-
Notifications
You must be signed in to change notification settings - Fork 2
Roadmap
(Work in progress) List of features to be completed for CLARA 4.4/5.x
The services.yaml
file currently requires the user to know
the actual classpath/library of the service
in order to use it as part of the application.
# services.yaml
io-services:
reader:
class: org.jlab.clara.demo.services.ImageReaderService
name: ImageReaderService
writer:
class: org.jlab.clara.demo.services.ImageWriterService
name: ImageWriterService
services:
- class: org.jlab.clara.demo.services.FaceDetectorService
name: FaceDetectorService
- class: pupil_detector_service
name: PupilDetectorService
lang: cpp
The user should not need to be aware of the implementation details of the services nor their actual location on disk.
At the root of the plugin directory there should be an info.yaml
file
(TODO: decide the right name),
which lists all services provided by the plugin:
# info.yaml
plugin:
services:
- class: org.jlab.clara.demo.services.ImageReaderService
name: ImageReaderService
lang: java
- class: org.jlab.clara.demo.services.ImageWriterService
name: ImageWriterService
lang: java
- class: org.jlab.clara.demo.services.FaceDetectorService
name: FaceDetectorService
lang: java
- class: pupil_detector_service
name: PupilDetectorService
lang: cpp
TODO: Should this list of services be separated into sections?
TODO: If <engine>.yaml
specification files are used,
then what should this list contain? Paths to the spec files of each service?
TODO: If we enforce a layout like single services per-folder:
<plugin>/services/<service>
, then the spec files can be obtained from
<plugin>/services/<service>/info.yaml
and the plugin info file is not necessary?
This plugin info file frees the user to know the details about the services and allow them to use just their registration names to compose an application:
# services.yaml
io-services:
reader:
name: ImageReaderService
writer:
name: ImageWriterService
services:
- name: FaceDetectorService
- name: PupilDetectorService
lang: cpp
CLARA can then map each service name to the proper class to be loaded by using the information provided by the plugin itself.
TODO: Decide if lang
should be a required key or not.
The language information should be provided by the info.yaml
file,
but it is also useful that the language is stated clearly in the services.yaml
.
TODO: How to differentiate between services of the same name that are provided by different plugins? By the classpath? By the plugin name?
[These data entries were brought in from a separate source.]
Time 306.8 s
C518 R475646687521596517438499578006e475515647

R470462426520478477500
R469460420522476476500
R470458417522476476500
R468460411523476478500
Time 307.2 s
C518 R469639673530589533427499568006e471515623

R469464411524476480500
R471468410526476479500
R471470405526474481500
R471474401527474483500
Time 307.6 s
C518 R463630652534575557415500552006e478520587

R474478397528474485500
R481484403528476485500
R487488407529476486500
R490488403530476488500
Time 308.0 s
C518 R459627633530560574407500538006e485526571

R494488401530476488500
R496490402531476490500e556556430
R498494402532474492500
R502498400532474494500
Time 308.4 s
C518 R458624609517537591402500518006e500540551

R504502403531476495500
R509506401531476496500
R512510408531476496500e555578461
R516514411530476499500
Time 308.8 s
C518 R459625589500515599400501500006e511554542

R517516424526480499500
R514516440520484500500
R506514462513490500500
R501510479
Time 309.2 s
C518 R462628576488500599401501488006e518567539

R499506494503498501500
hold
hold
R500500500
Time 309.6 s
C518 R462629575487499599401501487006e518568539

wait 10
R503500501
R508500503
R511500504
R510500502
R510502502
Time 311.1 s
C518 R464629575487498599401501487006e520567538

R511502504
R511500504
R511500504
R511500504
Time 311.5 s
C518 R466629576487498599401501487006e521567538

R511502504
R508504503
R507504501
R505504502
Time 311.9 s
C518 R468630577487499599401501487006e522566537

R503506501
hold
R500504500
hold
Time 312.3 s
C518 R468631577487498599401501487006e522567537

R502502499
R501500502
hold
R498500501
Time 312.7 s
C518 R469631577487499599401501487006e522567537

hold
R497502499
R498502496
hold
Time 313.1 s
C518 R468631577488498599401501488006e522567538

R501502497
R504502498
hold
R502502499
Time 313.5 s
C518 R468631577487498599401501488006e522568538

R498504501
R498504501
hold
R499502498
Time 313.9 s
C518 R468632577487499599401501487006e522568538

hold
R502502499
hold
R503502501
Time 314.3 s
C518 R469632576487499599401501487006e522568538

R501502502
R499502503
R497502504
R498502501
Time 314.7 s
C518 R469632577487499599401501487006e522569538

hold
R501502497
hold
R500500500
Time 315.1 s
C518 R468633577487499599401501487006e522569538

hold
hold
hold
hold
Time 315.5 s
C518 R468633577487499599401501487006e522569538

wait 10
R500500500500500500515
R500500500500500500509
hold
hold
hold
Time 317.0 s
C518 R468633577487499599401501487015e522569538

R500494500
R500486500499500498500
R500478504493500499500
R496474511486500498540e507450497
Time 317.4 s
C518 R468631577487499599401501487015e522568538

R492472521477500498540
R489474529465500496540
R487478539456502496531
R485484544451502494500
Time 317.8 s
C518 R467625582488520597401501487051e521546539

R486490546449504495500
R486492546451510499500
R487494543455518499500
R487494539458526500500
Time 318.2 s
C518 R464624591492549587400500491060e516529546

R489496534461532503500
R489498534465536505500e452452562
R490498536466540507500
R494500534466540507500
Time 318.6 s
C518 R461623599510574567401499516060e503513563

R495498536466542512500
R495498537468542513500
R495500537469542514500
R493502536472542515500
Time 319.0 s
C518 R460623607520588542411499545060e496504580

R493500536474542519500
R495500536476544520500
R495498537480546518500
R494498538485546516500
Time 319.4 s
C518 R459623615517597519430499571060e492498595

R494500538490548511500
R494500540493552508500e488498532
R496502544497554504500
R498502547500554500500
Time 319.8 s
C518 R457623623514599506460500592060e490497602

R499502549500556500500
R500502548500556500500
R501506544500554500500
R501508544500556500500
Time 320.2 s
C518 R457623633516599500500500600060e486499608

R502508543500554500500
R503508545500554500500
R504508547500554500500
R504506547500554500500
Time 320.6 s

TODO: Services installed individually (i.e. not part of a plugin)
should also provide some kind of info.yaml
file,
but currently there is not specific layout for single services.
TODO: info.yaml
should list plugin-provided orchestrators too?
Currently, the service metadata is provided programmatically
through the Engine
interface.
But this limits the access to that information to deployed services only.
There is no way to show the meta data of installed-but-not-deployed
(i.e. available) services.
Services should provide a YAML specification file with their metadata.
This file can then be parsed when service is created, in order to
get the return data for each of the Engine
interface methods.
The EngineSpecification
class is available to services developers to use an specification file.
The AbstractService
base class in the CLARA standard library already provides this functionality.
For ServiceA
, a ServiceA.yaml
resource must exist,
which will be then loaded and parsed automatically.
The specification file should at least contain the following fields:
---
name: EvioToEvioReader
engine: org.jlab.clas.std.services.convertors.EvioToEvioReader
type: java
author: Sebastián Mancilla
email: smancill@jlab.org
version: 1.4
description:
Reads EVIO events from a file.
Returns a new event on each request or an error if there was some problem.
The clasrec-io services already use an experimental version of this spec file.
TODO: Complete the specification format.
TODO: Supported input and output mime-types should be listed explicitly.
TODO: The EngineSpecification
file requires the spec file to be located
as a resource.
If we enforce a layout of service per-folder, <plugin>/services/<service>
,
then it should try first $CLARA_PLUGINS/**/services/<service>/info.yaml
TODO: The description may contain extended markup format, like Markdown. It can be then shown as HTML in some graphical interface instead of plain text.
The main idea of implementing the shell in Java was to support extensibility. Plugins should be able to add custom Java-base commands and custom variables. Most of the pieces are already present in the code and the feature just needs to be finished.
The plugin should provide a factory class
that will register commands and variables within the shell.
With support for info.yaml
in the root of the plugin,
the factory can be defined as:
# info.yaml
plugin:
shell:
factories:
- class: org.jlab.clara.demo.shell.DemoFactory
Multiple factories should be supported. On startup, the shell should load all available factories.
This feature would enable running CLAS12 reconstruction and analysis directly from the shell, if analysis commands are provided.
TODO: Make loading optional? Register the command but actually load the class the first time the command is used?
TODO: Register commands and variables directly from the YAML.
TODO: Test launching GUIs apps.
If services specs files are supported, then all the information about services is accessible offline (instead of only for deployed services).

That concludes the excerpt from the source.